No one ever talks disparagingly about anything going apple-shaped, and pears even come second in Cockney Rhyming Slang. Poor pears just aren't as cool and popular as apples.
To describe it as the apple’s retarded cousin would be unduly harsh but you could be forgiven for thinking that the pear has been runner-up to its fellow pomaceous fruit since the Garden of Eden.
It’s hard to imagine a world where The Beatles and Steve Jobs would have fought a long running legal battle over the right to the ‘Pear’ trademark, no one ever talks disparagingly about anything going apple-shaped, and pears even come second in Cockney Rhyming Slang. Poor pears just aren’t as cool and popular as apples.
But that’s not always been the case. Various ancient civilisations considered the pear a far superior fruit to the apple. In China until the end of the Sung dynasty (AD 1279) there was only one known variety of apple and copious varieties of pears. It was a similar story in classical Greece and in Rome where Pliny the Elder recorded 41 types of pear and far fewer varieties of apple.
Although the Doomsday Book of 1086 refers to pear trees as boundary markers in England, cultivated pears were not introduced to Britain, from France, until the 16th century. The French popularised the pear throughout Europe during The Middle Ages, while the Belgians perfected it by breeding around 400 new and improved varieties.
By the late 19th Century there were around 700 varieties of pear in Britain. Today 90% of British pear production is given over to the Conference Pear, which first appeared on the scene in 1885.
British pears should be an autumnal treat, in season from September to early January but today they sit in the apple’s shadow, particularly in terms of supermarket shelf space, because they are delicate and difficult to store.
The great English apple geek Edward Bunyard remarked that while it is ‘the duty of an apple to be crisp and crunchable, a pear should have such a texture as leads to silent consumption.’

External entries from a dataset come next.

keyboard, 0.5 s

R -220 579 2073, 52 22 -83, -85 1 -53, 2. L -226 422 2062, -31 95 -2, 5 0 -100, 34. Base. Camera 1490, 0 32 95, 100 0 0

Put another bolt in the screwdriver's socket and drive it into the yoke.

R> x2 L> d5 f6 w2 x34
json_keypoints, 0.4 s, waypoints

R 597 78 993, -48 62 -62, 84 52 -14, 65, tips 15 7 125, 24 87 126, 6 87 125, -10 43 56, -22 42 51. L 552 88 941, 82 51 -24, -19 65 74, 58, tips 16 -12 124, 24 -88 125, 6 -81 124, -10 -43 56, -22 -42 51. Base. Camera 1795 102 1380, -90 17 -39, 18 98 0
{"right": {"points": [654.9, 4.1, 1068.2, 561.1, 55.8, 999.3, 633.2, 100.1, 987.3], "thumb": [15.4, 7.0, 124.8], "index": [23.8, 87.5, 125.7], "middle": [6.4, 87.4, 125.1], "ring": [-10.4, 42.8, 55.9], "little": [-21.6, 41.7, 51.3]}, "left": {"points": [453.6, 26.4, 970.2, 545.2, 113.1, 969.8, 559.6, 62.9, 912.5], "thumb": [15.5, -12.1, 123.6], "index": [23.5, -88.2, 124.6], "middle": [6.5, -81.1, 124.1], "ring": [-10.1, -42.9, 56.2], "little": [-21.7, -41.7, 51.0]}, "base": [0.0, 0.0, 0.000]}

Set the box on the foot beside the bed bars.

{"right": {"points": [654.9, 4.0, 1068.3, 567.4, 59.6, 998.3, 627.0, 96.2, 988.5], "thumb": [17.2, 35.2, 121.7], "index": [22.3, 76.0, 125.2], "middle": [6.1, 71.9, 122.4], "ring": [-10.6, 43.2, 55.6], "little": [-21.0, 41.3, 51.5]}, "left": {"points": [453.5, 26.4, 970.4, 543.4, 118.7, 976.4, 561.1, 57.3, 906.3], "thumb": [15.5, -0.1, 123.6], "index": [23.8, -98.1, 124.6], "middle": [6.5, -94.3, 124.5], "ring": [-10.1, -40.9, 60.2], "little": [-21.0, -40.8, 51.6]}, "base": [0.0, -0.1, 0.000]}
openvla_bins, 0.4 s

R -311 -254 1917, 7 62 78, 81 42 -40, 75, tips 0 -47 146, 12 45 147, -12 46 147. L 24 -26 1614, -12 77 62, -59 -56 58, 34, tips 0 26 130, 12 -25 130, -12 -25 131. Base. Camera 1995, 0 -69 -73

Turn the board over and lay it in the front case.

A perfect pear at its peak beats any apple, its subtle, soft, sweet, fragrant flesh melting in your mouth; its ester-like perfume lingering on your lips. Sadly such specimens prove as elusive as rocking horse excrement and the typical supermarket pear tends to be either bullet-like or – after you’ve left it to ripen – a disheartening gritty mush. So the news that they’re working on ‘super-cooled’ pears that will sit on supermarket shelves all year round should leave you – if not British growers - lukewarm.